Effective Date: April 23, 2002
Parties:

Atari

Sectors: Computer Software and Services
Governing Law:  New York
INFOGRAMES, INC.
417 Fifth Avenue
New York, New York 10016








As of April 23, 2002



Mr. David Perry



Dear David:




You and Infogrames, Inc. ("Employer"), hereby agree as follows:




1. Employment - Effective as of the date on which Employer confirms to you in writing that it has consummated the acquisition of all of the stock of Shiny Entertainment, Inc. pursuant to the Stock Purchase Agreement dated April 23, 2002, among you, Employer and the other parties named therein (the "Closing Date"), Employer employs you to render your exclusive services as President of Shiny Entertainment, and you agree to perform such services for and at the direction of Employer on the terms and conditions hereinafter set forth. During the Term, as hereinafter defined, you shall report functionally to the Senior Executive Vice President of Employer, currently Harry Rubin, and operationally to the Senior Vice President, Development, of Employer, currently Dave Gatchel, or to such other individual as either aforementioned executive shall designate, so long as such other individual(s) shall hold a position of equal or superior status to yours. Your duties will include: managing the Shiny Entertainment development studio (the "Studio"); overseeing the development of product produced by the Studio; from time to time, as requested by Employer, rendering your technical and production expertise to other studios within the Infogrames family of labels; and performing such other services as are reasonably requested from time to time by Employer. You shall perform the duties assigned to you hereunder in an efficient and competent manner and devote your full time, skill and best efforts to the business and affairs of Employer and its affiliated companies and subsidiaries.

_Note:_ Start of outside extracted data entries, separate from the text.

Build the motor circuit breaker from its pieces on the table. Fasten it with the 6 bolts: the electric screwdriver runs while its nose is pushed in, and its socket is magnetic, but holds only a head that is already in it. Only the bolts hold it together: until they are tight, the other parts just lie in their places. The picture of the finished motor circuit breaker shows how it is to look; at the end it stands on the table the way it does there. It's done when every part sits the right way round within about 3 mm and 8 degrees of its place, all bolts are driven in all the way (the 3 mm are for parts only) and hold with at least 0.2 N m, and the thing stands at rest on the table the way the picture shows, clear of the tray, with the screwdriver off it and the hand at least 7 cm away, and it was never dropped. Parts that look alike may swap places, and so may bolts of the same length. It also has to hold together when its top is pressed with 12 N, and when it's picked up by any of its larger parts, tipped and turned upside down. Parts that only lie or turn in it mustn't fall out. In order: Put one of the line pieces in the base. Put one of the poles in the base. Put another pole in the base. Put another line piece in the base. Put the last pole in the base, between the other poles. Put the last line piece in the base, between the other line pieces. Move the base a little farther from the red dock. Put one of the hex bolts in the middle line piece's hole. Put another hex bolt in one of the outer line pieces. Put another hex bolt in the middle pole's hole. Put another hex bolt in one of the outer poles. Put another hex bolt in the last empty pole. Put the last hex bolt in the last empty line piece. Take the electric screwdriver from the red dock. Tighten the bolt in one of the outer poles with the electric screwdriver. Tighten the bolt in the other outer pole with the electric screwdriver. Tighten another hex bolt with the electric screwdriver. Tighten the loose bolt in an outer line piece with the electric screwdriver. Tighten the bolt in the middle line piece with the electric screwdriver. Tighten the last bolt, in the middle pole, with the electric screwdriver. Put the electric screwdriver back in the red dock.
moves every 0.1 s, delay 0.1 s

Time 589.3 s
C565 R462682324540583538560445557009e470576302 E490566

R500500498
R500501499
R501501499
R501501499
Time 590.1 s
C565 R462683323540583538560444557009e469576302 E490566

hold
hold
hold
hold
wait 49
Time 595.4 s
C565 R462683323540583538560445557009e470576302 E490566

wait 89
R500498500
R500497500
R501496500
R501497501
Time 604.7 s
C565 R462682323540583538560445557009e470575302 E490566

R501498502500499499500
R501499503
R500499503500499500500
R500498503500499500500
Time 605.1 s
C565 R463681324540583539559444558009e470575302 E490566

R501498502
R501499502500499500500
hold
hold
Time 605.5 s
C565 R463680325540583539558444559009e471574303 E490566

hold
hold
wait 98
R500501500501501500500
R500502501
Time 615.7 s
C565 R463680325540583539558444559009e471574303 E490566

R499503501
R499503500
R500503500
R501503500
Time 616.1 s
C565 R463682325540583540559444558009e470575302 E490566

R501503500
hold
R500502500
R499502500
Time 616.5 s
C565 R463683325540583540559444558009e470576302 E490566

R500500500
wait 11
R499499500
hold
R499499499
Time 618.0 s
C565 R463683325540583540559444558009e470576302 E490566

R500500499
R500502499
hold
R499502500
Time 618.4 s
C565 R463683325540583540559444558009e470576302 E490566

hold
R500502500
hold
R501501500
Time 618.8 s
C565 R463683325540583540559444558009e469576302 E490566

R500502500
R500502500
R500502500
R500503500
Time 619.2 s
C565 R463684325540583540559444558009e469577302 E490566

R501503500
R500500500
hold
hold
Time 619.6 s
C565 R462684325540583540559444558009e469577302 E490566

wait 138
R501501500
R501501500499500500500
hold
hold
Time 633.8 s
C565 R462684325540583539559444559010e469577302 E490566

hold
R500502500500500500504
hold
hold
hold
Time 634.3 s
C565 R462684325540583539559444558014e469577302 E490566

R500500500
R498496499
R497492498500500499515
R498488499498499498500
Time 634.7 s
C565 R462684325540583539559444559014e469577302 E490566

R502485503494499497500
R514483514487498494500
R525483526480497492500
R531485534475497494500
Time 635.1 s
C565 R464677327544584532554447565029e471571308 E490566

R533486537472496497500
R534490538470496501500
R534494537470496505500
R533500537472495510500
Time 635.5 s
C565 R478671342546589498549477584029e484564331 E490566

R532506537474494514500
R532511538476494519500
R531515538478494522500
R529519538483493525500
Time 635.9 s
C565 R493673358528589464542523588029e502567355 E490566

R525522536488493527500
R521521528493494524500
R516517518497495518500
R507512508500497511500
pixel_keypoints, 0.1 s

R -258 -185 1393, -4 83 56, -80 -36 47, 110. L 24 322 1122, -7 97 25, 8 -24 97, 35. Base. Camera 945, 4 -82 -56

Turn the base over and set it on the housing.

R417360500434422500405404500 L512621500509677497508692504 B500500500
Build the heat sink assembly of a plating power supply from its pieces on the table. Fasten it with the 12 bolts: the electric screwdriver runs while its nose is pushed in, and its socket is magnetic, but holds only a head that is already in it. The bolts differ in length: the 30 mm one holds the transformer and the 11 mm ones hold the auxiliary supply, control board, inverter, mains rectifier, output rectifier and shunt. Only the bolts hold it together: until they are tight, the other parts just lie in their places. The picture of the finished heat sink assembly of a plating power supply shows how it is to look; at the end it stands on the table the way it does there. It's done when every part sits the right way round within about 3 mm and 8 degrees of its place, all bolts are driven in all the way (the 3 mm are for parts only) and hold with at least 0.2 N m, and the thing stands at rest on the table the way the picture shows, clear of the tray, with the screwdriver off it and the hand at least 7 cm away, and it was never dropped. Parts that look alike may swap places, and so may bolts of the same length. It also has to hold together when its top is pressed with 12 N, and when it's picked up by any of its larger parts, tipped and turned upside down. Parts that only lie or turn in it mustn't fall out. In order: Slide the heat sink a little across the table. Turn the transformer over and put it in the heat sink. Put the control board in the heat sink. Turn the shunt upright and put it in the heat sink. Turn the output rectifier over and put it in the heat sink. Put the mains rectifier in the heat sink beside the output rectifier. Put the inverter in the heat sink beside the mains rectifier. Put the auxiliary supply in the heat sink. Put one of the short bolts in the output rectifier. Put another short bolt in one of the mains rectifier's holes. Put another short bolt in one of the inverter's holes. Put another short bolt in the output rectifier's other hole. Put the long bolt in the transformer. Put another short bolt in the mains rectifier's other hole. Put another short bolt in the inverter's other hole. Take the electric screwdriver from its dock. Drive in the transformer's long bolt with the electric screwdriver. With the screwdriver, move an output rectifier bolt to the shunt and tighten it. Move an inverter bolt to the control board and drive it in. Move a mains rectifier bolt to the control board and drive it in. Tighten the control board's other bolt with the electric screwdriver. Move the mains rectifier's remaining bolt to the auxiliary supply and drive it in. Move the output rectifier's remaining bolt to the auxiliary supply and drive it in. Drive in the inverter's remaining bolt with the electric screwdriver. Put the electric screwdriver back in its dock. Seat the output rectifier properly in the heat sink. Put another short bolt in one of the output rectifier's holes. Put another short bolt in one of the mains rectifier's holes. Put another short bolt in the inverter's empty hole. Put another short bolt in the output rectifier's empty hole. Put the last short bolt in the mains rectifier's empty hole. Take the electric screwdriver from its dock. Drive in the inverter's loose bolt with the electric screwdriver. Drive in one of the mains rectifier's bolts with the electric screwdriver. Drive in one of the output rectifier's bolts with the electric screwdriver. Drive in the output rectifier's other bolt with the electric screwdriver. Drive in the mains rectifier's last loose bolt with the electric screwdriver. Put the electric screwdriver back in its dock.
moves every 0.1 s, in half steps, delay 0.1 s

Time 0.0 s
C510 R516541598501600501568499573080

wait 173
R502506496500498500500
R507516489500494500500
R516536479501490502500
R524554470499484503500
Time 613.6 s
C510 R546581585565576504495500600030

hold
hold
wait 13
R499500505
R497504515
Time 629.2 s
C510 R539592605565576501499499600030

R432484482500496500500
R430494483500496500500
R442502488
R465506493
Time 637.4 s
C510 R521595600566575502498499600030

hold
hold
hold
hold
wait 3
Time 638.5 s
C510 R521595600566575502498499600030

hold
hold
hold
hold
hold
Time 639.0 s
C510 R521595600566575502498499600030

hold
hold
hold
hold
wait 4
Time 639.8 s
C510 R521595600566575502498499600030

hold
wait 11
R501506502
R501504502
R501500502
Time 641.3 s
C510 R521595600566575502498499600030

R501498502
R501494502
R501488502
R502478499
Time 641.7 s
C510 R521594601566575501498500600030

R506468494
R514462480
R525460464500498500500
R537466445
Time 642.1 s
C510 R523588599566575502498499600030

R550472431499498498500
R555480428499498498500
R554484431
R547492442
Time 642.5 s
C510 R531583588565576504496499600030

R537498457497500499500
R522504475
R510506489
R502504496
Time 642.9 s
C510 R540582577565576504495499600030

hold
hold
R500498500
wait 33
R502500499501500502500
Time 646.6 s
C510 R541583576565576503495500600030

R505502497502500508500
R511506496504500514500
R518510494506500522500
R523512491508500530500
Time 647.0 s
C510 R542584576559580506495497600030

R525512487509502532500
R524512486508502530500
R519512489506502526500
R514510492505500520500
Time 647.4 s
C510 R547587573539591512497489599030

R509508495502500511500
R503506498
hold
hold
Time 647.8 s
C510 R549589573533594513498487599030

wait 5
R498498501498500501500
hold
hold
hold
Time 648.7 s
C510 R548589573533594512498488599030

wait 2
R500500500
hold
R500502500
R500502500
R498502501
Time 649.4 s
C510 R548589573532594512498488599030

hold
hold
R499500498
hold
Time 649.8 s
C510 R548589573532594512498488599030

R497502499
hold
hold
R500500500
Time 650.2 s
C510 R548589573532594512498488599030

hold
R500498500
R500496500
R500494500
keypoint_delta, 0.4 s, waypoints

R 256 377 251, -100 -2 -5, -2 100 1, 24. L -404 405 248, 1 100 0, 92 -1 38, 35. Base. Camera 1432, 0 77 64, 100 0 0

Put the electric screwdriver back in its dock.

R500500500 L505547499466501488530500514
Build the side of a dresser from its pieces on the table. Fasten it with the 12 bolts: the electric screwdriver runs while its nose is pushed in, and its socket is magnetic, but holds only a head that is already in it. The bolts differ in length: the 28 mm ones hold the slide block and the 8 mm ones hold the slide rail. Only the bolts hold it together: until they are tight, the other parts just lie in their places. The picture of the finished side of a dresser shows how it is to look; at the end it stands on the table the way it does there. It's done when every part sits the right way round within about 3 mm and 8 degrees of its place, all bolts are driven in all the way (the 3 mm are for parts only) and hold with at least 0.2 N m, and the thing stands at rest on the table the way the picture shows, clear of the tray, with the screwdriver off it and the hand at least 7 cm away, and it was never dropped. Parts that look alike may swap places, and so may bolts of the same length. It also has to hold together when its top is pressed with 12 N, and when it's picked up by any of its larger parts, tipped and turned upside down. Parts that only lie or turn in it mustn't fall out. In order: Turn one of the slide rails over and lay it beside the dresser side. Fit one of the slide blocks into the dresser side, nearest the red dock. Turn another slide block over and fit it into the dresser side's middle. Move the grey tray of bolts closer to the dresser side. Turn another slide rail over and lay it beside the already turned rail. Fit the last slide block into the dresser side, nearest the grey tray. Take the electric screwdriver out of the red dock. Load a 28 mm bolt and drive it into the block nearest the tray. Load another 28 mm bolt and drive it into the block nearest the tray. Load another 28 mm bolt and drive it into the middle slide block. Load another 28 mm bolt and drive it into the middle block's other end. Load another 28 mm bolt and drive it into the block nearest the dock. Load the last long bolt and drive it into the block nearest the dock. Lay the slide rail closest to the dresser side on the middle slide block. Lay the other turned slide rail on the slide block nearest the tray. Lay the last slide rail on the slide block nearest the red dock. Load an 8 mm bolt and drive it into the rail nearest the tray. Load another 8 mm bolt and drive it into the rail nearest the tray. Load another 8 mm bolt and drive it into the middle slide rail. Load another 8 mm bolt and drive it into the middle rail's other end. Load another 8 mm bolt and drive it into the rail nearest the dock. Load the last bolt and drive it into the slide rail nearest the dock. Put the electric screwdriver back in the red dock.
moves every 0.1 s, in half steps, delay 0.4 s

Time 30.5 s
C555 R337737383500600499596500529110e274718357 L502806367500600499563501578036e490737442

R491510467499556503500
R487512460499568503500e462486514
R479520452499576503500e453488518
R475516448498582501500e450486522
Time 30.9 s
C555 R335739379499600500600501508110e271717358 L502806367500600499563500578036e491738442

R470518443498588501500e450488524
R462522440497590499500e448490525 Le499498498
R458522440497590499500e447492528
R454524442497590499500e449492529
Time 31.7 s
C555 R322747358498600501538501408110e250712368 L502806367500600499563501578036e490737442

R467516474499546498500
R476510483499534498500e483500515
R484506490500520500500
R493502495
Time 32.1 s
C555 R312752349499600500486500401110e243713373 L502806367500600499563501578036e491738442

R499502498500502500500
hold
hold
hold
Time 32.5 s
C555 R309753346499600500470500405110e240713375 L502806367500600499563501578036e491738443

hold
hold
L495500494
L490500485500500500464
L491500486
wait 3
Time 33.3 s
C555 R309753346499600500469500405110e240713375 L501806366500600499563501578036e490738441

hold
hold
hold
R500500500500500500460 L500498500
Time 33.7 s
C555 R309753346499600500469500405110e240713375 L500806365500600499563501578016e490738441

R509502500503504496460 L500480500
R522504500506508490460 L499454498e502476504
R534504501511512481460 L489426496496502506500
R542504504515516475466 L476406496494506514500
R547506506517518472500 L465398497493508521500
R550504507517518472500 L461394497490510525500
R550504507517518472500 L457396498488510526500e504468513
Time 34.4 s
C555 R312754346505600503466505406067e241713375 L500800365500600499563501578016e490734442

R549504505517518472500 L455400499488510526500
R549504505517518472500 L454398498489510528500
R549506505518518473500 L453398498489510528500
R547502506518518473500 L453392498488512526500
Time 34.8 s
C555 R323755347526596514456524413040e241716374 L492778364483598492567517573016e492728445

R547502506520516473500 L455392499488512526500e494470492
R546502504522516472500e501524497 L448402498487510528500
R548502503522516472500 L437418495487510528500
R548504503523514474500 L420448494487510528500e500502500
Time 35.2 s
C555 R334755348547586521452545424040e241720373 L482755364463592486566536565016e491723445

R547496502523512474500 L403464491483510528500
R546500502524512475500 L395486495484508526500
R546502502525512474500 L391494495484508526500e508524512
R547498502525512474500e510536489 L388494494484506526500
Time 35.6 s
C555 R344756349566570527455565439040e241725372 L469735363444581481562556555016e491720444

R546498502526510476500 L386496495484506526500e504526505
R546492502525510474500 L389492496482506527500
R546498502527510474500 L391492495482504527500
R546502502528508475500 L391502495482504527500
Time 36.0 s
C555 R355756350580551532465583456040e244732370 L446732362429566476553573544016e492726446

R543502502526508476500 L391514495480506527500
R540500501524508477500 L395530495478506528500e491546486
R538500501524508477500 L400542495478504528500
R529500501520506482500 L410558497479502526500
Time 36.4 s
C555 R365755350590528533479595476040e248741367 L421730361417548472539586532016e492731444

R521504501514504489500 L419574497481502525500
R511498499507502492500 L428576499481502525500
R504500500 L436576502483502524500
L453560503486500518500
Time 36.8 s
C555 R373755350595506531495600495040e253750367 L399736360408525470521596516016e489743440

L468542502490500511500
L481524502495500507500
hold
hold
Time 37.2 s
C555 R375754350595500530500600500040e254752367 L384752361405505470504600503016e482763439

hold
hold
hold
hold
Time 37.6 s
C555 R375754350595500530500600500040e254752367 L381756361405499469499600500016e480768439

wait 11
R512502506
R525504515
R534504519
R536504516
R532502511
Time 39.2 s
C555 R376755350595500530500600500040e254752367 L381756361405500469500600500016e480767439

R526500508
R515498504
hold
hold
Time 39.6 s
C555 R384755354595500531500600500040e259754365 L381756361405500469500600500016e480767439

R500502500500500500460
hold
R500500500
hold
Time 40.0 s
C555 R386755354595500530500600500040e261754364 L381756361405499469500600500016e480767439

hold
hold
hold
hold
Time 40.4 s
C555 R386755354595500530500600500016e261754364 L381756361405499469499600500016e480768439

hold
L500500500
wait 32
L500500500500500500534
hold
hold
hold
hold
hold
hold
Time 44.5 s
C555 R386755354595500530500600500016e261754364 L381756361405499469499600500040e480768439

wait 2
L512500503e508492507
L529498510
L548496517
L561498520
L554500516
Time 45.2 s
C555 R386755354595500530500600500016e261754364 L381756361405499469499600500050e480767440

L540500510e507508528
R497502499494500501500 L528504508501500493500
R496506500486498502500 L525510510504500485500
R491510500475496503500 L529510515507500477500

2. Term - The term of this agreement (the "Term") shall commence on the Closing Date and continue for a period (the "Initial Period") ending on the date that is the later of: (i) three years from the Closing Date; (ii) six months from the initial commercial release date of the video game based on the motion picture project currently entitled The Matrix Revolutions (the "Matrix III Game"); and (iii) the earlier of (x) the date on which Employer's publishing division makes an official corporate decision to permanently abandon development ("Abandonment") of the Matrix III Game, and (y) the date on which Employer's license to develop and exploit the Matrix III Game is terminated. After the Initial Period, your employment shall continue on an atwill basis unless and until either party terminates it on one month's prior written notice.
3. Compensation -




(a) For all your services, Employer shall pay to you a base salary of $200,000 per annum, payable in equal installments on Employer's regular paydays during the Term. You will be eligible for annual review of your base salary on the same basis as other similarly-situated executives of Employer.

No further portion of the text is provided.